Pondering these, and other modern dilemmas, Bridget Jones stumbles through the challenges of single-motherhood, tweeting, texting and redisovering her sexuality in what SOME people rudely and outdatedly call ‘middle age’. Bridget Jones: Mad About the Boy is the long-awaited return of the much-loved character from Helen Fielding.

What’s inside it?

When we first met Bridget Jones, she was an anti-heroine; the slightly overweight calorie counter who was searching for Mr. Right amidst chain smoking, getting sloshed and ‘fannying about with press releases’, alongside plenty of embarassing and askward social moments. She was endearing because she was an imperfect lead character we could all relate to her in some way. When she bagged her man, women across the world reading the book and watching the film rejoiced as Bridget represented the fact that despite all her inadequacies, it was still possible to find a man who loved her, ‘just as she is’.

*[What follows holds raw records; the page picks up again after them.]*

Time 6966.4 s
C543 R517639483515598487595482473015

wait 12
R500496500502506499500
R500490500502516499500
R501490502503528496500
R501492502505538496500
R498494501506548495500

Unfortunately that fairytale ending has gone down in flames in this book which is a little too much like the real world for my liking. Without spoiling the details completely, Mr Darcy is no longer on the scene and Bridget is a struggling single mum of two young children. Now 51 years old, Bridget has to pick up the pieces and re-insert herself back into the world of dating while holding it together for the kids. She’s the same insecure, lovable, imperfect character, but we saw her go through so much drama and strife in the last two books, it all seems a bit too cruel that Mad About the Boy puts her through the worst time of all of them.

Read it if…

You’re a Bridget Jones fan and you think you can stomach a Bridget future without Mr Darcy.